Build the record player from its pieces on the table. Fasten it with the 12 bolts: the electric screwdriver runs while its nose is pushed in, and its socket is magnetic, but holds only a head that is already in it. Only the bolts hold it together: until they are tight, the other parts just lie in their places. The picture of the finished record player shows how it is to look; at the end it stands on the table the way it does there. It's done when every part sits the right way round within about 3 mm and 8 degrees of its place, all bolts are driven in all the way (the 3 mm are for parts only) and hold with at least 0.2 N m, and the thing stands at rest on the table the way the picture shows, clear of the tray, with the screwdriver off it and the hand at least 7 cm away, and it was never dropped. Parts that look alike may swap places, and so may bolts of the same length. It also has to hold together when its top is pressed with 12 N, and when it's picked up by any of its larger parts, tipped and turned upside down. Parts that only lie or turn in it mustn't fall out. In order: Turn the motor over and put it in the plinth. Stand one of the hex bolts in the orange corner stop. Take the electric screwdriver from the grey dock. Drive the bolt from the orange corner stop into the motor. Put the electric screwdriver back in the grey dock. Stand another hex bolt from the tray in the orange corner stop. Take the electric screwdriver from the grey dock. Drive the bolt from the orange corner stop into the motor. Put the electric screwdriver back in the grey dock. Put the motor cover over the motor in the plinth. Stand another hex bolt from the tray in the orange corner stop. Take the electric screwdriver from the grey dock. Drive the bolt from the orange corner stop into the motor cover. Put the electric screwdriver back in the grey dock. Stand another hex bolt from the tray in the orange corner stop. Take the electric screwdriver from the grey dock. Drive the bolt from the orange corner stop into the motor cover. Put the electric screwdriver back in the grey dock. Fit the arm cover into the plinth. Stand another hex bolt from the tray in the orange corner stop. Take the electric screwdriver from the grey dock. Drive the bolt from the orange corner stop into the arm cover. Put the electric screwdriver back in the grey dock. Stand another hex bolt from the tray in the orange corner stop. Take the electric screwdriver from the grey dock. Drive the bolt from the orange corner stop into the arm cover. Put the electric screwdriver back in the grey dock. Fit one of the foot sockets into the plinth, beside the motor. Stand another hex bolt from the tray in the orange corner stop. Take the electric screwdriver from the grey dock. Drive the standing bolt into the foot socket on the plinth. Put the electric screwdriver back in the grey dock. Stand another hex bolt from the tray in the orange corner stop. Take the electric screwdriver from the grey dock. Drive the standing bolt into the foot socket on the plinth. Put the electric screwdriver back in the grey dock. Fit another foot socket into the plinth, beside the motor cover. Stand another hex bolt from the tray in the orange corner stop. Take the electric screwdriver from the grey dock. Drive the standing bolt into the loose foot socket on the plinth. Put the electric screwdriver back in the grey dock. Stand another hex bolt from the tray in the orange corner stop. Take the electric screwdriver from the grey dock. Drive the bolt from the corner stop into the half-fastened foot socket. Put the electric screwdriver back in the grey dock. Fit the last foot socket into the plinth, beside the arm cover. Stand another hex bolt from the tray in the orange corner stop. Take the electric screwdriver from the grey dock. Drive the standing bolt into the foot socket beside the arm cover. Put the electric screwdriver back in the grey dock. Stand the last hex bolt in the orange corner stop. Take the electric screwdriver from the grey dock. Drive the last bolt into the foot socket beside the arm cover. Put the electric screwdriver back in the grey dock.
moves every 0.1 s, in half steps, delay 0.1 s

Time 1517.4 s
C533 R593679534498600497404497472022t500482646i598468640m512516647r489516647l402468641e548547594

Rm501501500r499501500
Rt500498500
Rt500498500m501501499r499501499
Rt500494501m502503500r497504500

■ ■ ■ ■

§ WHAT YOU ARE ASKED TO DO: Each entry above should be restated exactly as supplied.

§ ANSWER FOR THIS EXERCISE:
Build the record player from its pieces on the table. Fasten it with the 12 bolts: the electric screwdriver runs while its nose is pushed in, and its socket is magnetic, but holds only a head that is already in it. Only the bolts hold it together: until they are tight, the other parts just lie in their places. The picture of the finished record player shows how it is to look; at the end it stands on the table the way it does there. It's done when every part sits the right way round within about 3 mm and 8 degrees of its place, all bolts are driven in all the way (the 3 mm are for parts only) and hold with at least 0.2 N m, and the thing stands at rest on the table the way the picture shows, clear of the tray, with the screwdriver off it and the hand at least 7 cm away, and it was never dropped. Parts that look alike may swap places, and so may bolts of the same length. It also has to hold together when its top is pressed with 12 N, and when it's picked up by any of its larger parts, tipped and turned upside down. Parts that only lie or turn in it mustn't fall out. In order: Turn the motor over and put it in the plinth. Stand one of the hex bolts in the orange corner stop. Take the electric screwdriver from the grey dock. Drive the bolt from the orange corner stop into the motor. Put the electric screwdriver back in the grey dock. Stand another hex bolt from the tray in the orange corner stop. Take the electric screwdriver from the grey dock. Drive the bolt from the orange corner stop into the motor. Put the electric screwdriver back in the grey dock. Put the motor cover over the motor in the plinth. Stand another hex bolt from the tray in the orange corner stop. Take the electric screwdriver from the grey dock. Drive the bolt from the orange corner stop into the motor cover. Put the electric screwdriver back in the grey dock. Stand another hex bolt from the tray in the orange corner stop. Take the electric screwdriver from the grey dock. Drive the bolt from the orange corner stop into the motor cover. Put the electric screwdriver back in the grey dock. Fit the arm cover into the plinth. Stand another hex bolt from the tray in the orange corner stop. Take the electric screwdriver from the grey dock. Drive the bolt from the orange corner stop into the arm cover. Put the electric screwdriver back in the grey dock. Stand another hex bolt from the tray in the orange corner stop. Take the electric screwdriver from the grey dock. Drive the bolt from the orange corner stop into the arm cover. Put the electric screwdriver back in the grey dock. Fit one of the foot sockets into the plinth, beside the motor. Stand another hex bolt from the tray in the orange corner stop. Take the electric screwdriver from the grey dock. Drive the standing bolt into the foot socket on the plinth. Put the electric screwdriver back in the grey dock. Stand another hex bolt from the tray in the orange corner stop. Take the electric screwdriver from the grey dock. Drive the standing bolt into the foot socket on the plinth. Put the electric screwdriver back in the grey dock. Fit another foot socket into the plinth, beside the motor cover. Stand another hex bolt from the tray in the orange corner stop. Take the electric screwdriver from the grey dock. Drive the standing bolt into the loose foot socket on the plinth. Put the electric screwdriver back in the grey dock. Stand another hex bolt from the tray in the orange corner stop. Take the electric screwdriver from the grey dock. Drive the bolt from the corner stop into the half-fastened foot socket. Put the electric screwdriver back in the grey dock. Fit the last foot socket into the plinth, beside the arm cover. Stand another hex bolt from the tray in the orange corner stop. Take the electric screwdriver from the grey dock. Drive the standing bolt into the foot socket beside the arm cover. Put the electric screwdriver back in the grey dock. Stand the last hex bolt in the orange corner stop. Take the electric screwdriver from the grey dock. Drive the last bolt into the foot socket beside the arm cover. Put the electric screwdriver back in the grey dock.
moves every 0.1 s, in half steps, delay 0.1 s

Time 1517.4 s
C533 R593679534498600497404497472022t500482646i598468640m512516647r489516647l402468641e548547594

Rm501501500r499501500
Rt500498500
Rt500498500m501501499r499501499
Rt500494501m502503500r497504500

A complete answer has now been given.